Nanotechnology Processors for IoT
IoT systems incorporate processors. These tiny components process data so that devices can function properly and exchange information. The goal of nanotechnology here is miniaturization: the more space there is, the more transistors, the building blocks of circuits, can be packed into it. Miniaturization is important, as consumer electronics are getting smaller every year.
In 2022, IBM succeeded in developing a 2-nanometer sized microchip, which contains more than 50 billion transistors (each transistor is about 5 atoms in diameter), making the entire invention the size of a fingernail. Nanomaterials have made it possible to greatly increase the number of transistors on a single chip.
Why integrate nanotechnology?
One of the main reasons companies are integrating nanotechnology into the IoT is miniaturization. Miniaturization allows engineers to save space and fit more components into a design, which can lead to improved computing performance and energy efficiency. Becoming more compact is crucial, as gadgets like mobile phones, laptops, and smartwatches get smaller every year.

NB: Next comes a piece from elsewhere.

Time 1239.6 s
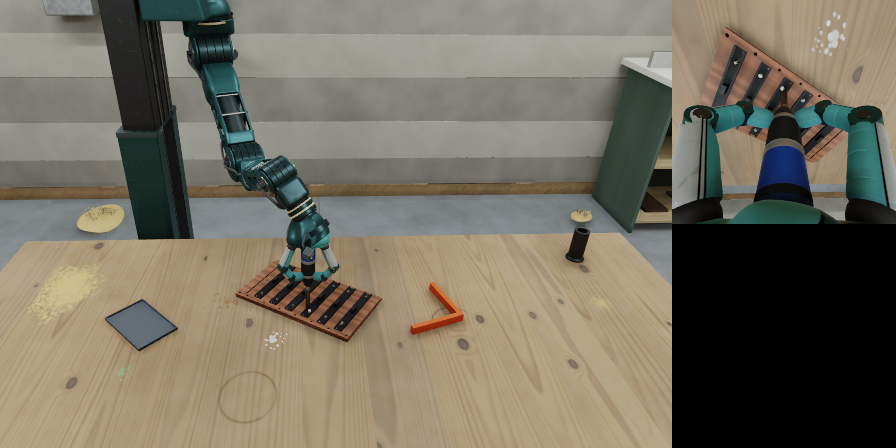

Another benefit of integrating nanotechnology into Internet-connected objects is energy efficiency. Incorporating nanomaterials, nanofluids, or nanostructures into IoT batteries can improve capacity, stability, charging speed, conductivity, or thermal control. These nanoscale power sources store more energy in less space.
Sustainability is one benefit that is often overlooked: making IoT devices smaller and more energy efficient can reduce the carbon footprint of manufacturing facilities and data centers. If every country moved to nanotechnology-based technologies, it could dramatically reduce electricity usage across the country.
Nanomaterials can extend battery life, potentially enabling the U.S. to reduce the amount of e-waste, the fastest growing form of solid waste. According to the World Health Organization, just over 17% of the 59 million tons of e-waste produced worldwide in 2019 was recycled. Extending the lifespan of IoT devices would have a positive impact on sustainability.
Potential challenges to overcome
Nanotechnology, as futuristic as it sounds, is expensive. Using nanotechnology to design and develop internet connectivity technology could reduce costs in the long run, but it still requires a significant upfront investment. Only large companies with sufficient resources to bear the risk will likely be able to experiment with nanotechnology.
Technical challenges are also a concern, as bringing these tiny pieces to mass market requires a lot of effort. The smaller the parts, the harder they are to produce quickly. Assembly-line production, the manufacturing standard, isn’t always suitable.
Unfortunately, many manufacturers don’t have existing equipment or protocols for nanofabrication – after all, producing parts with diameters between 1 and 100 nanometers is complex – and overhauling systems, training workers, and installing new preparatory tools is costly and time-consuming.
The Future of IoT Nanotechnology
With inventions such as nanomaterial-based batteries and nanoscale transistors for the IoT, the future of nanotechnology in this field seems promising. At present, large-scale applications are probably years away. Companies must overcome technical, cost, and implementation hurdles before moving forward with mass-market applications.
However, the next few years will see many nanoscale discoveries and inventions. As the value of nanotechnology and IoT continues to grow, more investors, business owners, and researchers will explore possible use cases. Although inventions may take years to reach the market, the speed of development will certainly accelerate.